[Cryptography] How Google's Physical Keys Will Protect Your Password

[Bayuk]

> On Oct 30, 2017, at 4:08 AM, Peter Gutmann <pgut001 at cs.auckland.ac.nz> wrote:
> 
> Somewhat less snarkily, is there anything actually novel here, or is 
> it just really old news that's new again because the term "Google" is 
> attached?  I can't see anything to get excited about.  It's not even 
> "Google's Keys", it's someone else's stuff that Google has adopted.

I administer a small Gsuite domain and purchased a key from Yubico (for $50 instead of the $20 reported in the article, because it had NFC and I thought it might work with my iphone - it doesn't). It seems to work just like any other hard token that can be reduced to a soft token.
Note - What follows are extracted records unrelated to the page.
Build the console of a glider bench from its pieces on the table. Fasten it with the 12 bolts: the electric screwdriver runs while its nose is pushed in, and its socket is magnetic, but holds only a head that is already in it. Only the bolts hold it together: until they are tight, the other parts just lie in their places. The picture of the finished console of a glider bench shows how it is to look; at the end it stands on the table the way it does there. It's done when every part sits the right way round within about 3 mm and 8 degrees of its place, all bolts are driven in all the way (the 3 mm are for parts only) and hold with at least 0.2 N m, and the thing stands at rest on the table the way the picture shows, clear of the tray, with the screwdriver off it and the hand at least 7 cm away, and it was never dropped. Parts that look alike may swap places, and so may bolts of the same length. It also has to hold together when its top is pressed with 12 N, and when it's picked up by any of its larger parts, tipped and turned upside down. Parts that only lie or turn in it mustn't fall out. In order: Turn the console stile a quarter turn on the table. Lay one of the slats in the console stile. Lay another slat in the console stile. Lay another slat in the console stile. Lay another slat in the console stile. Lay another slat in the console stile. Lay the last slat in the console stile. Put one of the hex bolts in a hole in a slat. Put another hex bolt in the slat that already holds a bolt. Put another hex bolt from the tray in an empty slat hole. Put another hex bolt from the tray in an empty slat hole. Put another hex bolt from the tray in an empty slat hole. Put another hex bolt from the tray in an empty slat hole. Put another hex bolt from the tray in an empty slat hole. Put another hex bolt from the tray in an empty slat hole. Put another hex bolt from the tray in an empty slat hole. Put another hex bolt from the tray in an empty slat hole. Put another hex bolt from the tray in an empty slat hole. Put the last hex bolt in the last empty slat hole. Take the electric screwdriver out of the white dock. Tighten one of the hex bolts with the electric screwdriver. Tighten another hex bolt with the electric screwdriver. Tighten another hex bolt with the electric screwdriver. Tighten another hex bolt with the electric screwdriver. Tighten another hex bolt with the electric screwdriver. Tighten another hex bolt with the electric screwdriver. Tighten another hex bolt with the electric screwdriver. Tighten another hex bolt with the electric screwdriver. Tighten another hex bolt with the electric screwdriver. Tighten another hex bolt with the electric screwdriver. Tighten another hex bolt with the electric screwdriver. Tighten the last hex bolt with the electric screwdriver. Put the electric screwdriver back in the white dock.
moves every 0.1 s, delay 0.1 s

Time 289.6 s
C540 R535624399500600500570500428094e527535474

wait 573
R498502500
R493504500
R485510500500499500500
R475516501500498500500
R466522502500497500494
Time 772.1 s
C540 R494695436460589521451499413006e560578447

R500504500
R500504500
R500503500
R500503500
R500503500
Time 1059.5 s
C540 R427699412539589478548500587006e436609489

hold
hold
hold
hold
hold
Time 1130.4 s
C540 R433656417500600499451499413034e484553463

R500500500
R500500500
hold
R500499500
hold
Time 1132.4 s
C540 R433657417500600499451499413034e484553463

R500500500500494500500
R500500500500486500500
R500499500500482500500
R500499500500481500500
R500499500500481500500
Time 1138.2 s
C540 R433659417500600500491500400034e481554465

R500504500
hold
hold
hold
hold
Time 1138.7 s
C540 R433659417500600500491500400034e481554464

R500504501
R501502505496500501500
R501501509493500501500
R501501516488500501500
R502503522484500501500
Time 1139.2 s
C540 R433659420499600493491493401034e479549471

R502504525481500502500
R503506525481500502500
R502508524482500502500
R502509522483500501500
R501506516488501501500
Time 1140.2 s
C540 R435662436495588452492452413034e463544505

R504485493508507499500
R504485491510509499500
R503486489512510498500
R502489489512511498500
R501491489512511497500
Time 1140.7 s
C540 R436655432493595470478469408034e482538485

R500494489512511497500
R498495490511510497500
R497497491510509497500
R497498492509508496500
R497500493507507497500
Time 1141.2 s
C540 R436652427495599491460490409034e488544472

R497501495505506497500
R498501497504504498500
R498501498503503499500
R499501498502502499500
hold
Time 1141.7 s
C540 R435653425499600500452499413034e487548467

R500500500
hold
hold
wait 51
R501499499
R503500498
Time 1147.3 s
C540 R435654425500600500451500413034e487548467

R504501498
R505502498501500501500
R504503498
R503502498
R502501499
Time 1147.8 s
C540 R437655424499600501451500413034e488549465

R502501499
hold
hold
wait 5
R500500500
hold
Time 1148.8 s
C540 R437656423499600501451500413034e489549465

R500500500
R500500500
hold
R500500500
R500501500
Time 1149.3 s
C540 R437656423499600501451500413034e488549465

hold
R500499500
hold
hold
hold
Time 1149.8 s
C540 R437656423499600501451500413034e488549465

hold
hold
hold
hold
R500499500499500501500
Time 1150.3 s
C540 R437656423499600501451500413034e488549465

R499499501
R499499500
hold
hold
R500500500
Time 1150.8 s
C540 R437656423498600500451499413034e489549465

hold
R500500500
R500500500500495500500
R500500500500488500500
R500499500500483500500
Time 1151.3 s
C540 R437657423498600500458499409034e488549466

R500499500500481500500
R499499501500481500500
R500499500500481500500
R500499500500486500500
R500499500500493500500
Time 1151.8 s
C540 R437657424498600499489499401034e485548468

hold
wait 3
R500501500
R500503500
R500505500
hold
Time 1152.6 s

As the Times points out, it only works with Google apps, and I did not see an option to use it with OAUTH. It is also just one type of second step in a more holistic "two-step verification feature" that a user turns on.

In practice, Gsuite did not require identify verification often, I enabled it a few months ago and it seems I only get asked to plug in my key when I am on a new device or clear my cache. Not even after reboot. If I don't have it handy, I can tell it to send me a text instead. I suppose it may time out or have some suspicious meter, but I don't see a setting that is configurable. Google also allows end users to generate emergency keys and save them to desktops, and these emergency keys (5 at a time) can be used in place of the token. IMHO, this feature puts a just little too much trust in end user behavior.

The administrative settings for two-step verification are: "on", "on but not enforced", and "off". So you can leave it up to users if they want to use it or not. This is a feature. I do not see a way to enforce the hard token over the cell phone or emergency authentication methods. My guess is that they are still refining how they think it should work.